Stephen Robles reviews Apple products on YouTube and other platforms. He uses AI in some parts of the editing process, such as removing silences or transcribing audio, but doesn’t see it as disruptive to his career.

Stephen Robles is a YouTuber, podcaster, and creator covering tech, particularly Apple. (Photo courtesy of Stephen Robles)

“I am betting on the audience wanting to trust creators, wanting to see authenticity,” he told me. AI video tools don’t really help him with that and can’t replace the reputation he’s sought to build.

Recently, he experimented with using ChatGPT to edit a video thumbnail (the image used to advertise a video). He got a couple of negative reactions about his use of AI, so he said he “might slow down a little bit” with that experimentation.

Robles didn’t seem as concerned about AI models stealing from creators like him. When I asked him about how he felt about Google training on his data, he told me that “YouTube provides me enough benefit that I don’t think too much about that.”

Professional thumbnail artist Antioch Hwang has a similarly pragmatic view towards using AI. Some channels he works with have audiences that are “very sensitive to AI images.” Even using “an AI upscaler to fix up the edges” can provoke strong negative reactions. For those channels, he’s “very wary” about using AI.

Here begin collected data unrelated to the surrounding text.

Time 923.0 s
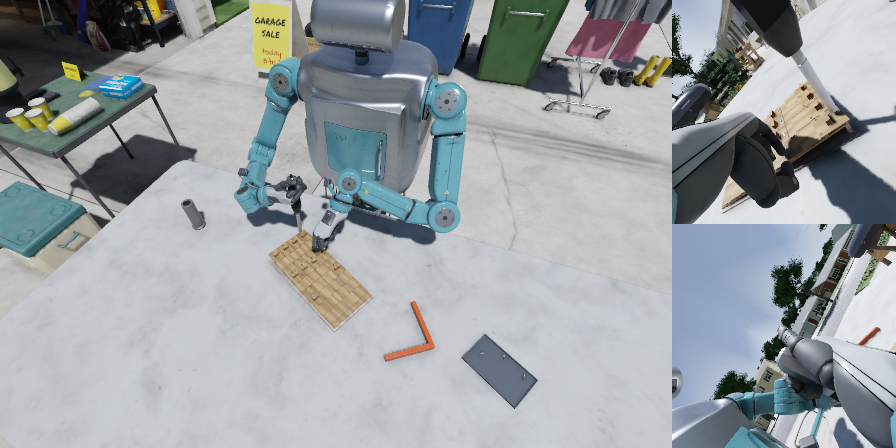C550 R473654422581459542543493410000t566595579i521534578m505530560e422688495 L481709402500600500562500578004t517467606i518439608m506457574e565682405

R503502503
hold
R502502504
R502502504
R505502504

Antioch Hwang is a YouTube thumbnail artist. (Photo courtesy of Antioch Creative)

But for most channels he works for, he’s fine using AI, at least for technical tasks. “I think there’s now been a big shift in the public perception of these AI image generation tools,” he told me. “People are now welcoming them into their workflow.”

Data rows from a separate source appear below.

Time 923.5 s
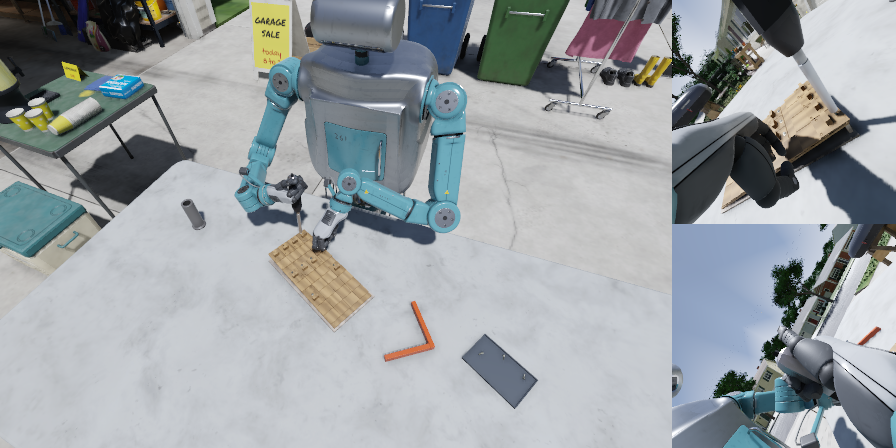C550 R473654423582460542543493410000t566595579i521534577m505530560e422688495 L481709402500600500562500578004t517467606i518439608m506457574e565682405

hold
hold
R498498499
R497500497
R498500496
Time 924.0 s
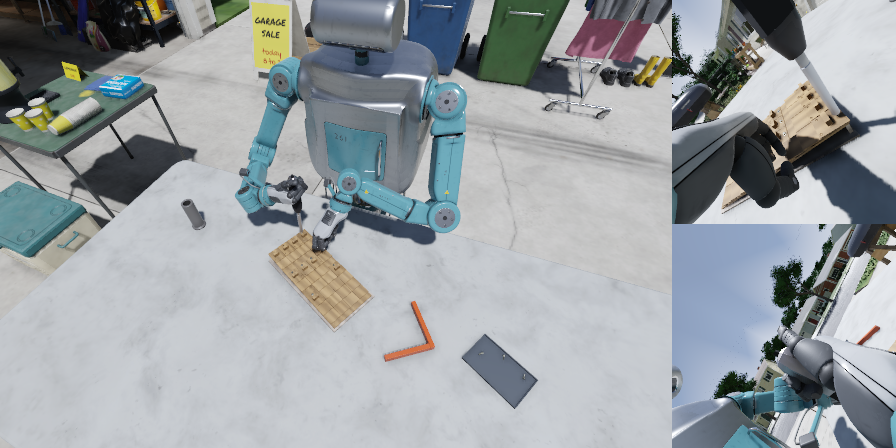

He’s still careful with his AI use, though, because he thinks that having human artistry helps in the YouTube ecosystem. “If everyone has all the [AI] tools, then how do you really stand out?” he said.

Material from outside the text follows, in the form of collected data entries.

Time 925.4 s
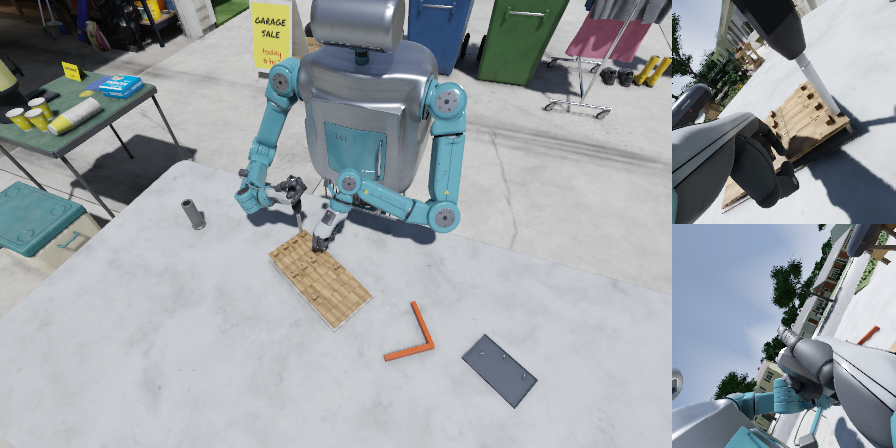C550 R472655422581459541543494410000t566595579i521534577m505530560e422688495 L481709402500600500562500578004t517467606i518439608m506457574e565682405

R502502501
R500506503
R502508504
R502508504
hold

Recently, top creators have started using more rough-looking thumbnails for their videos. AI has made polished thumbnails too easy to create, so top creators are using what Hwang would call “poorly made thumbnails” to help videos stand out.

Subscribe now

Exit strategies

Hwang told me something surprising: even as AI makes it easier for creators to make thumbnails themselves, business has never been better for thumbnail artists, even at the lower end. He said that demand has soared because “AI as a whole has lowered the barriers for content creation, and now there’s more creators flooding in.”

Still, Hwang doesn’t expect the good times to last forever. “I don’t see AI completely taking over for the next three-ish years. That’s my estimated timeline.”

Everyone I talked to had different answers to when — if ever — AI would meaningfully disrupt their part of the industry.

Some, like Hwang, were pessimistic. Actor Erik Passoja told me he thought the big movie studios — like Warner Brothers or Paramount — would be gone in three to five years.

But others were more optimistic. Tess Dinerstein, the vertical drama actor, said that “I don’t think that verticals are ever going to go fully AI.” Even if it becomes technologically feasible, she argued, “that just doesn’t seem to be what the people want.”

Gille Klabin, the independent filmmaker, thought there would always be a place for high-quality human films. If someone’s work is “fundamentally derivative,” then they are at risk. But he thinks the best human-created work will still stand out. “I don’t know how AI could possibly replace the borderline divine element of consciousness,” he said.

The people who were most bullish on AI were, if anything, the least optimistic about their own career prospects. “I think at a certain point it won’t matter,” Kavan Cardoza told me. “It’ll be that anyone on the planet can just type in some sentences” to generate full, high-quality videos.

This might explain why Accetturo has become something of an AI evangelist; his newsletter tries to teach other filmmakers how to adapt to the coming AI revolution.

AI “is a tsunami that is gonna wipe out everyone” he told me. “So I’m handing out surfboards — teaching people how to surf. Do with it what you will.”